Backend Server Cluster IP - - - -
apiVersion: v1
kind: Service
metadata:
name: server-model-cluster-ip-service
spec:
type: ClusterIP
selector:
component: server-model
ports:
- port: 8050
targetPort: 8050
React UI Cluster IP - - - -
apiVersion: v1
kind: Service
metadata:
name: react-ui-cluster-ip-service
spec:
type: ClusterIP
selector:
component: react-ui
ports:
- port: 3000
targetPort: 3000
Ingress File - - - - -
apiVersion: extensions/v1beta1
kind: Ingress
metadata:
name: ingress-service
annotations:
kubernetes.io/ingress.class: nginx
nginx.ingress.kubernetes.io/rewrite-target: /$1
spec:
rules:
- http:
paths:
- path: /api/?(.*)
backend:
serviceName: react-ui-cluster-ip-service
servicePort: 8050
- path: /server/?(.*)
backend:
serviceName: server-model-cluster-ip-service
servicePort: 8050
I understand the Label selector is what maps my React Cluster IP to the Deployment for my UI and similar for my Server Cluster IP to my Deployment for server. I thin i am right in saying i can use the selector somehow to send axis/http requests to other pods like..
axios.post("/PODNAME/api/test", {
value: "TestValue"
});
Could anyone tell me if i am completely wrong or missing something obvious please :)

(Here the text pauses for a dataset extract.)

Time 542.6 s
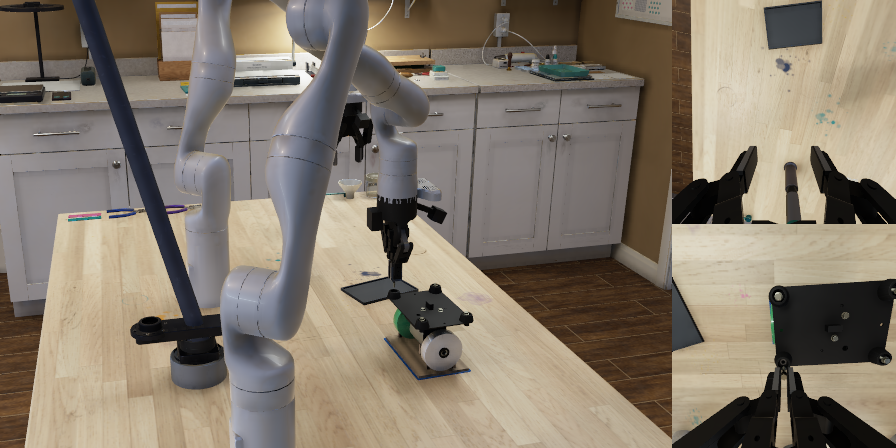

Here in this part of ingress service name react-ui-cluster-ip-service is there which is running on port 3000 as you mention in service spec file.
But in you are you are sending traffic to proper service name but the port is wrong one.
- path: /api/?(.*)
backend:
serviceName: react-ui-cluster-ip-service
servicePort: 8050
I think due to this you are not able to send request to /api/?
From your service spec file you can also remove type:clusterIP and you can use an only service name to resolve the services inside kubernetes cluster.
answer for your question title: containers with pod can talk on localhost while container within separtate pod can talk over the service name there no need add the service type as clusterIP & Nodeport
I have few concerns here.
As #Harsh Manvar mentioned in his answer, Kubernetes represents mechanism of discovering internal services which guarantees intercommunication between Pods within the same cluster either by IP address or relevant DNS name of service.Therefore you might be able to reach your backend server from particular frontend Pod without involving Ingress, as Ingress controller stays as an edge router and exposes HTTP and HTTPS network traffic from outside the cluster to the corresponded Kubernetes services.
You also used rewrite expression enclosed to your specific path based routing rules within Ingress object. In that scenario the rewrite seems to be resulted in the following way: server-model-cluster-ip-service/api/test rewrites to server-model-cluster-ip-service/test URI and this should be final path placeholder for you backend service. In fact that you are invoking axios.post("server-model-cluster-ip-service/api/test", { value: "TestValue" }) request from React UI Pod might not hit the target backend service.
I just gave some points to consider how to proceed with further troubleshooting, at least you can log into the frontend Pod and check the connectivity to the target backend service accordingly.